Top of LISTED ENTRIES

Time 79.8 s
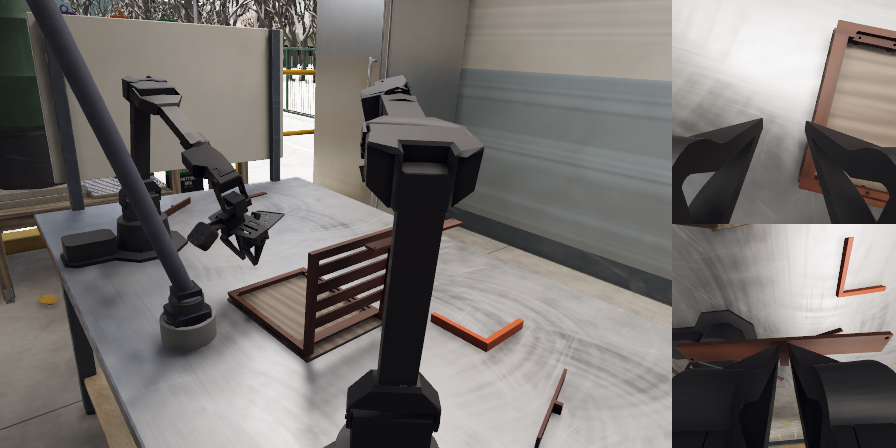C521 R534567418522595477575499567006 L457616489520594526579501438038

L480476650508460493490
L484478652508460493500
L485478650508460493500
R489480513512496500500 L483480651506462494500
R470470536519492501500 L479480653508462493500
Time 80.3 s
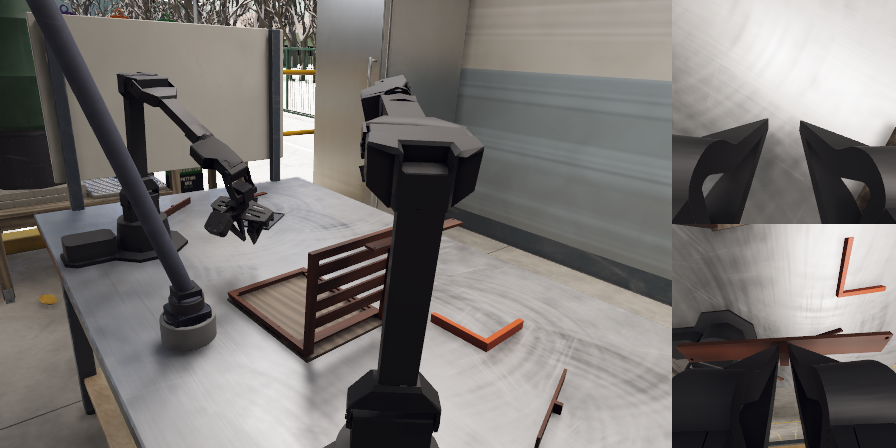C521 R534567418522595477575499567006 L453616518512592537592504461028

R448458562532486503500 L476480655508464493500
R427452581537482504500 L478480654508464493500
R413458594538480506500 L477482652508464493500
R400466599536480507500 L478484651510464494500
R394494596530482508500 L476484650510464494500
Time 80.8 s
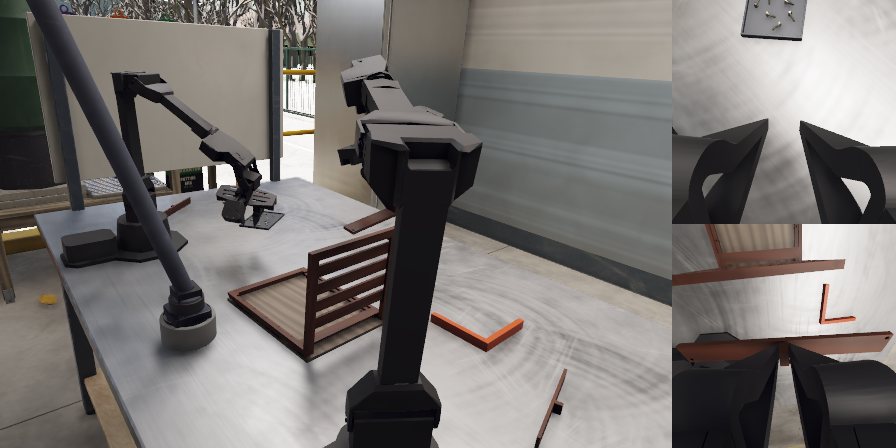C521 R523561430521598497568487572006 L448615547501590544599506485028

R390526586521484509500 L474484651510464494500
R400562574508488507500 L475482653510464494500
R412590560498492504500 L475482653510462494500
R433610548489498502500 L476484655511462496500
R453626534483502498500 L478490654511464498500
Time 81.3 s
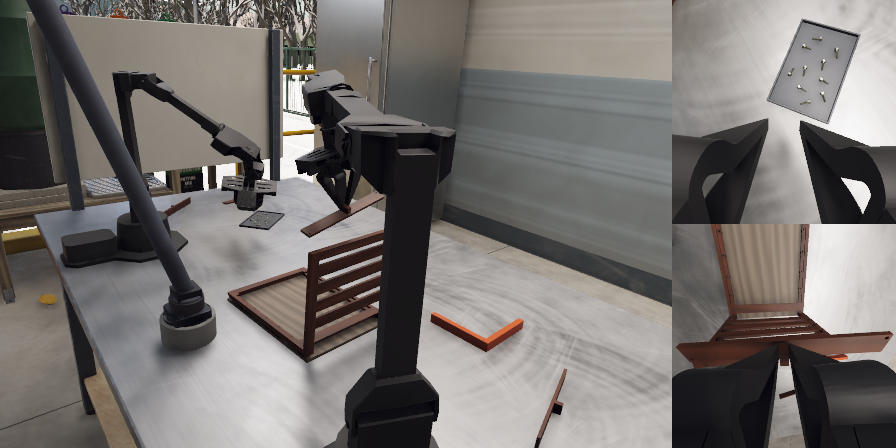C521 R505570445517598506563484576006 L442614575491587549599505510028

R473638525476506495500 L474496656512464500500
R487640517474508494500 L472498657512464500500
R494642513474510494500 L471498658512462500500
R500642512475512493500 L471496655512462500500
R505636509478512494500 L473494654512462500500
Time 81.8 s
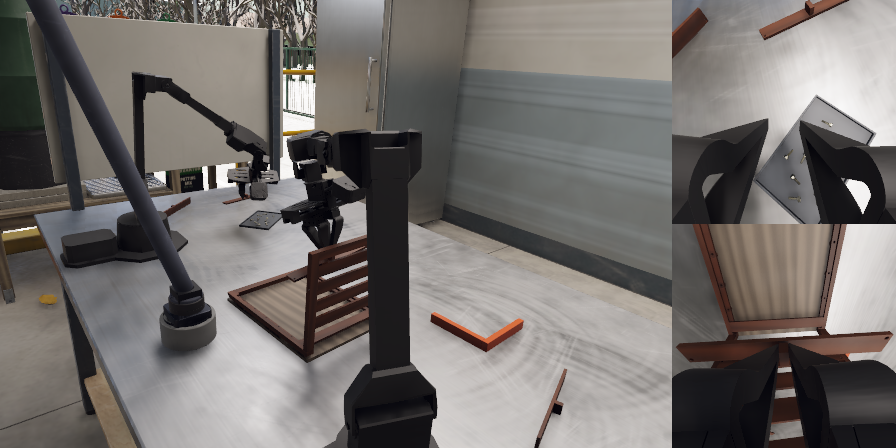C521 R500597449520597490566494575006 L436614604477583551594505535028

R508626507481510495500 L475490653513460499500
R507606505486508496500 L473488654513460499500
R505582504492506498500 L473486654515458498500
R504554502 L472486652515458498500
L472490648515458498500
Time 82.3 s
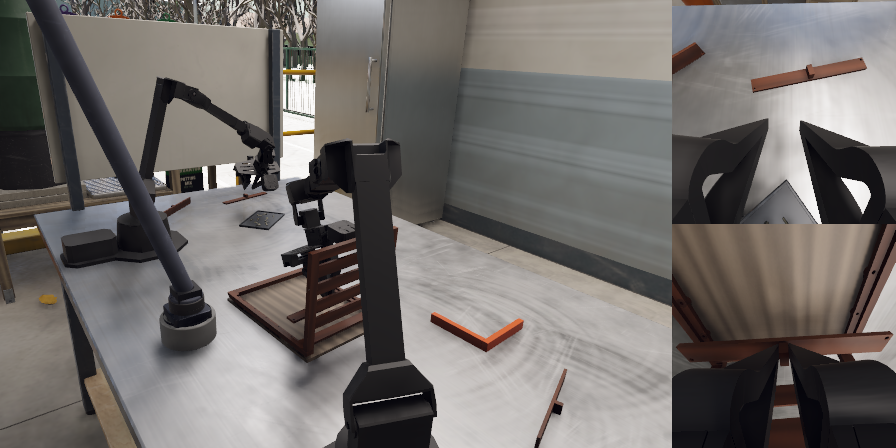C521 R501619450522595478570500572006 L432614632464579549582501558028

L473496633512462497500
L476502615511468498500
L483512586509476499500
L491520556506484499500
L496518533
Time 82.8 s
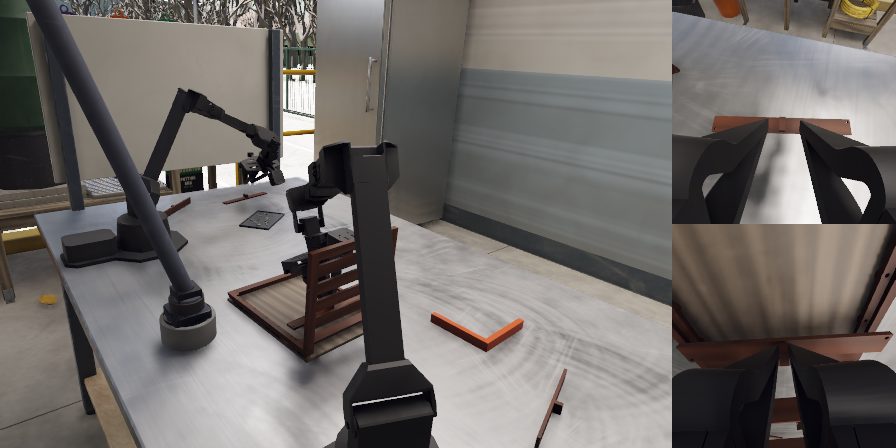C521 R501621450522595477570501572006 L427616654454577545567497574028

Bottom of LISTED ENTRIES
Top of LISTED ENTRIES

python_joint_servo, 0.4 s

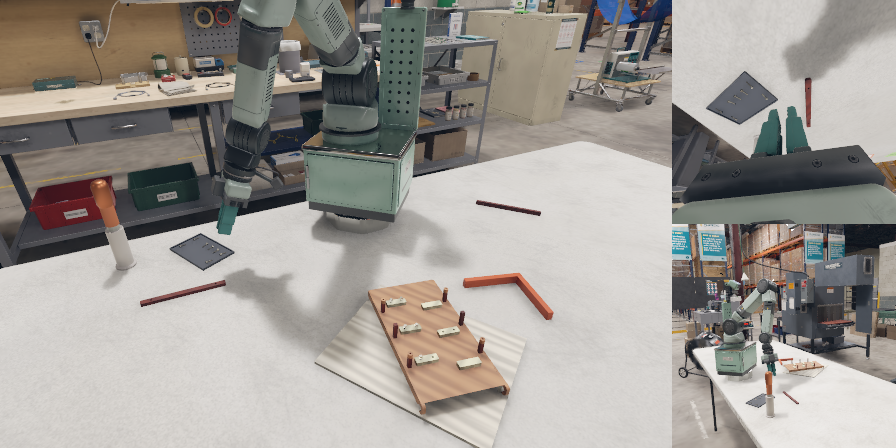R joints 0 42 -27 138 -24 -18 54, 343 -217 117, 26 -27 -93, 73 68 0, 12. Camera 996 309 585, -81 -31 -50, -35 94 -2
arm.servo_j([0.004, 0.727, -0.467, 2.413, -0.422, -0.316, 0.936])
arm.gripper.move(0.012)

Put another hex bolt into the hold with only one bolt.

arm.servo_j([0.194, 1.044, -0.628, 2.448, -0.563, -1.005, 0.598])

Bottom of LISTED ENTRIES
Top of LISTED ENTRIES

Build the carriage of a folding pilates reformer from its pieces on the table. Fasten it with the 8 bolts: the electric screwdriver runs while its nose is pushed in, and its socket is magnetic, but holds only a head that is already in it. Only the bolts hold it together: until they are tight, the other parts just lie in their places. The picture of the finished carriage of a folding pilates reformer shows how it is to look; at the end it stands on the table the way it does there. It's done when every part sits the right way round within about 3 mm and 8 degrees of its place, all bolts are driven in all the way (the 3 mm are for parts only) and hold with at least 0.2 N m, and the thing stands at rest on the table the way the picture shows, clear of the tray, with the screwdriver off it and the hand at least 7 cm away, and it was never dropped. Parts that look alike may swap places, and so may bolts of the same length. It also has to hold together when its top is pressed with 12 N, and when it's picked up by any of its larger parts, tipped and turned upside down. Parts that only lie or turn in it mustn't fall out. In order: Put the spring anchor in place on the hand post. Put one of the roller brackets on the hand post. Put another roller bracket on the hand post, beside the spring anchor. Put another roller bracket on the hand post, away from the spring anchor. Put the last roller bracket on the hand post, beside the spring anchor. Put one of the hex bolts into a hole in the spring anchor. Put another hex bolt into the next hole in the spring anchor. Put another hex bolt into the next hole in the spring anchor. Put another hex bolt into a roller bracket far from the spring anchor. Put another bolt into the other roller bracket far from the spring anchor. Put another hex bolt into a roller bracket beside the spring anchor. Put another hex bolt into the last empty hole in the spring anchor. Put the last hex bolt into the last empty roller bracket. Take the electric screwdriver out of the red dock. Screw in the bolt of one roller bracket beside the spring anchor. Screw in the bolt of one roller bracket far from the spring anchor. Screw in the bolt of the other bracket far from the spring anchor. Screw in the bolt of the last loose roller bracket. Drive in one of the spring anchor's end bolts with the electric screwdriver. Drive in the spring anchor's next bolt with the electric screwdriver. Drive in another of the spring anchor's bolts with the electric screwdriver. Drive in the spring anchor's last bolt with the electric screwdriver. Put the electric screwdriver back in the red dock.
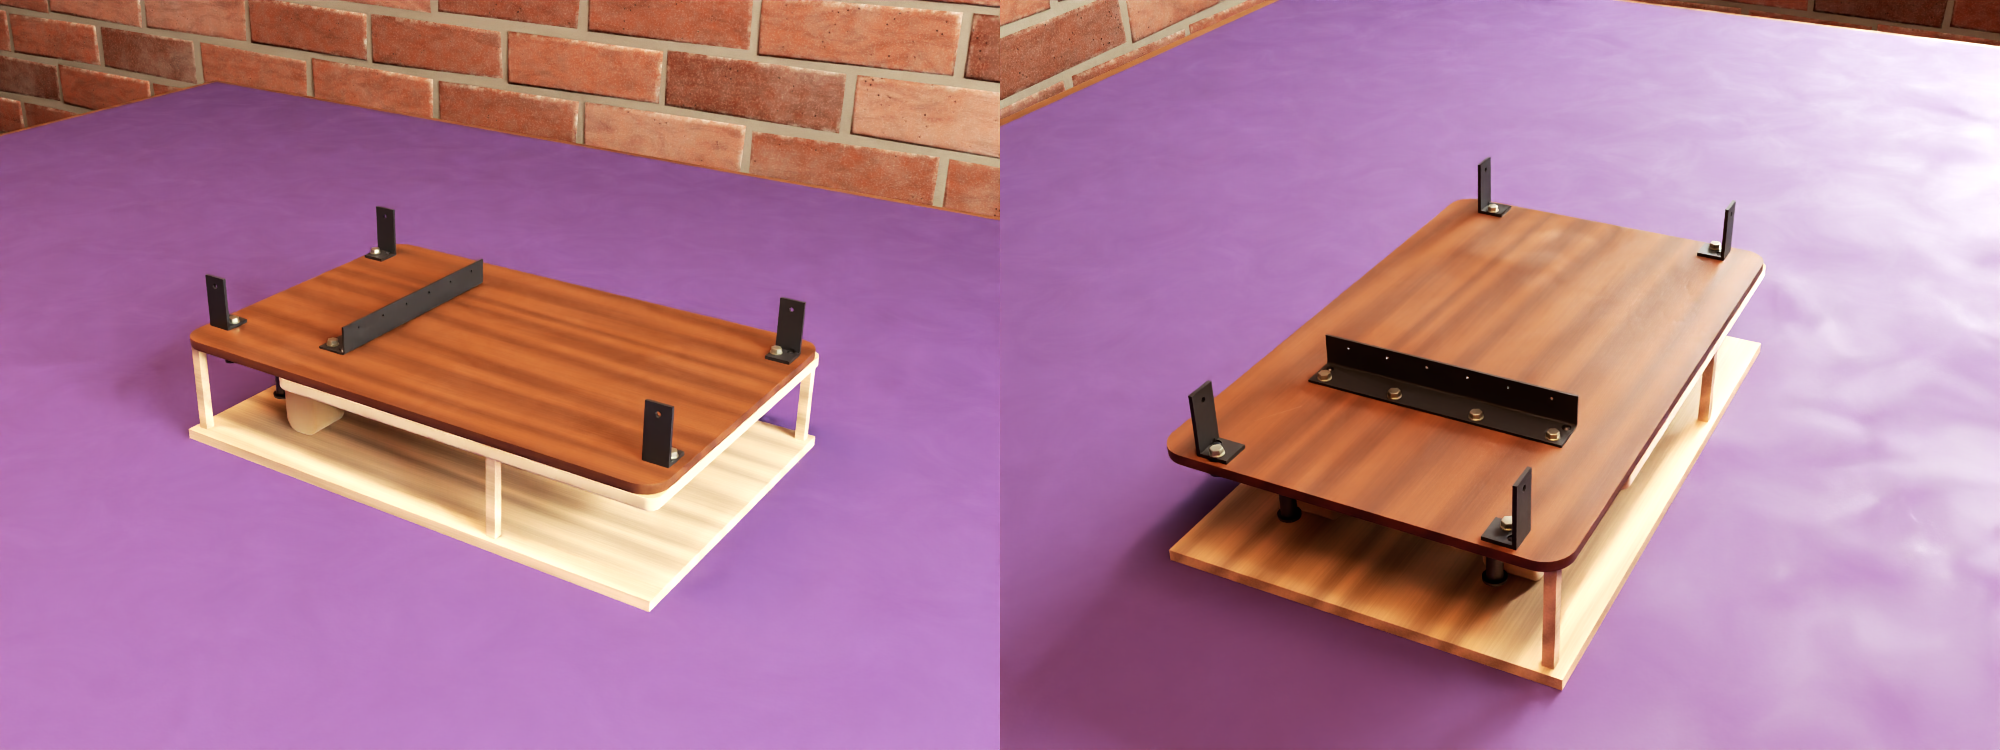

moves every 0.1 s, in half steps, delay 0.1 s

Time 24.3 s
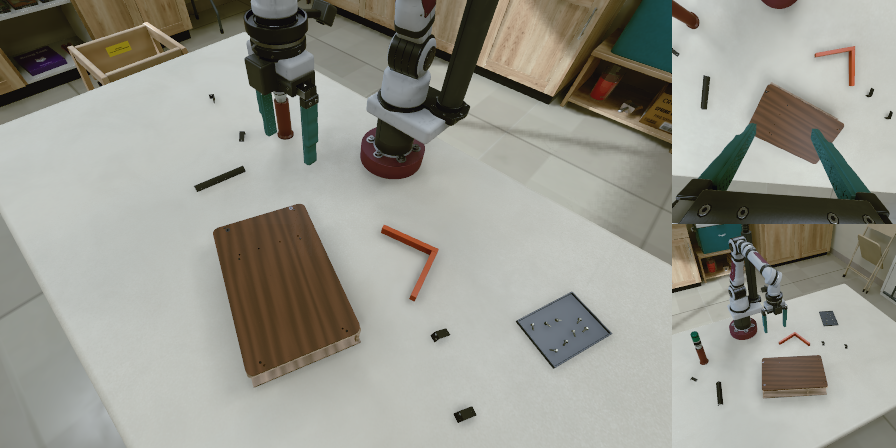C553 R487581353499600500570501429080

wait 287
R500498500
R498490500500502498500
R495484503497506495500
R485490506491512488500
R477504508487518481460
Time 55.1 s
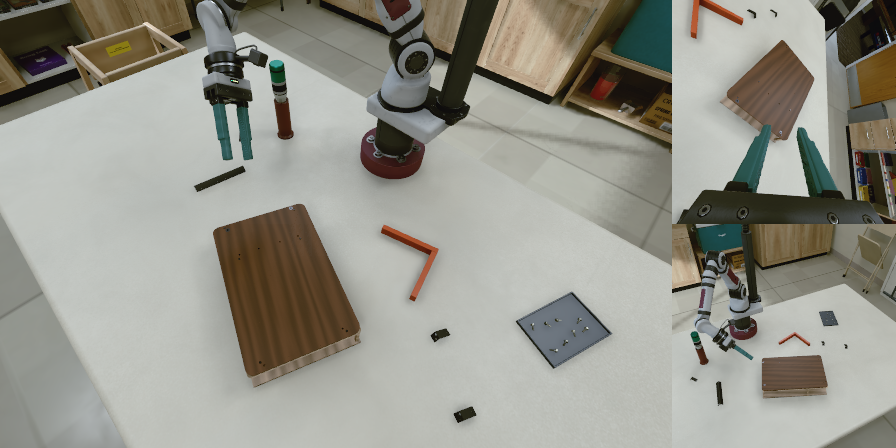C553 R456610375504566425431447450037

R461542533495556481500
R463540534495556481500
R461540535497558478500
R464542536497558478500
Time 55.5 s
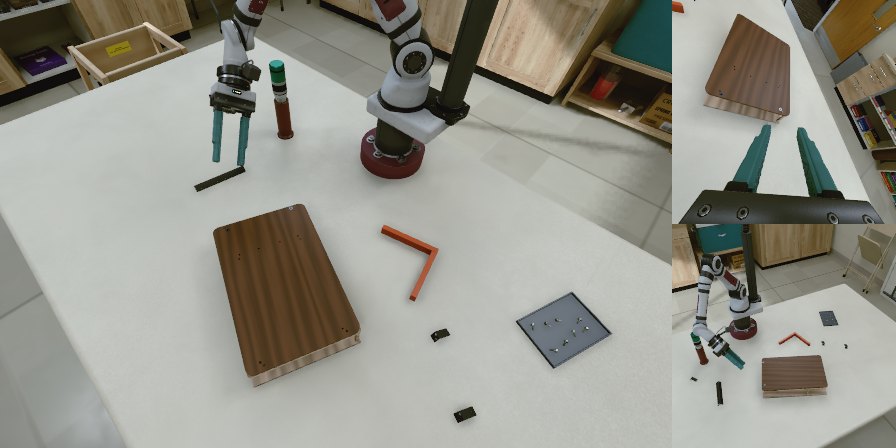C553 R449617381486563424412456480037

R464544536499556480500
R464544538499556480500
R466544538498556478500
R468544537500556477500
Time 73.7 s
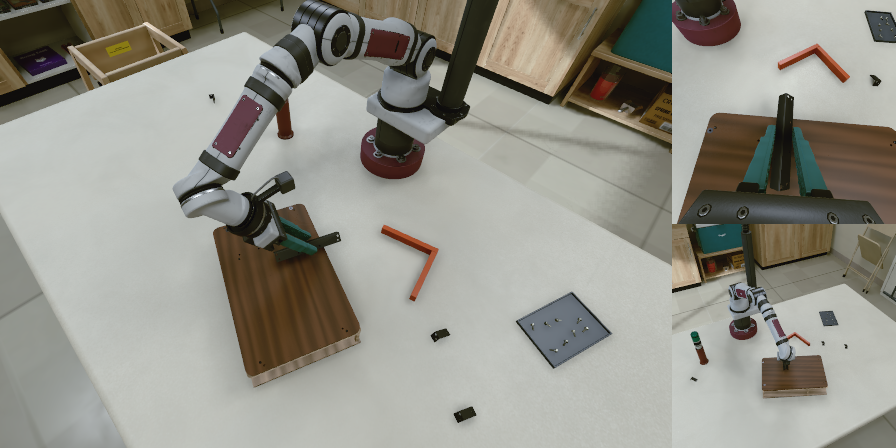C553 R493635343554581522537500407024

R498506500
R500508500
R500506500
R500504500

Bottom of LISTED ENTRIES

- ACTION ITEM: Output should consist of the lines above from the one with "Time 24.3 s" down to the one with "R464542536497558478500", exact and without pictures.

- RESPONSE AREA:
Time 24.3 s
C553 R487581353499600500570501429080

wait 287
R500498500
R498490500500502498500
R495484503497506495500
R485490506491512488500
R477504508487518481460
Time 55.1 s
C553 R456610375504566425431447450037

R461542533495556481500
R463540534495556481500
R461540535497558478500
R464542536497558478500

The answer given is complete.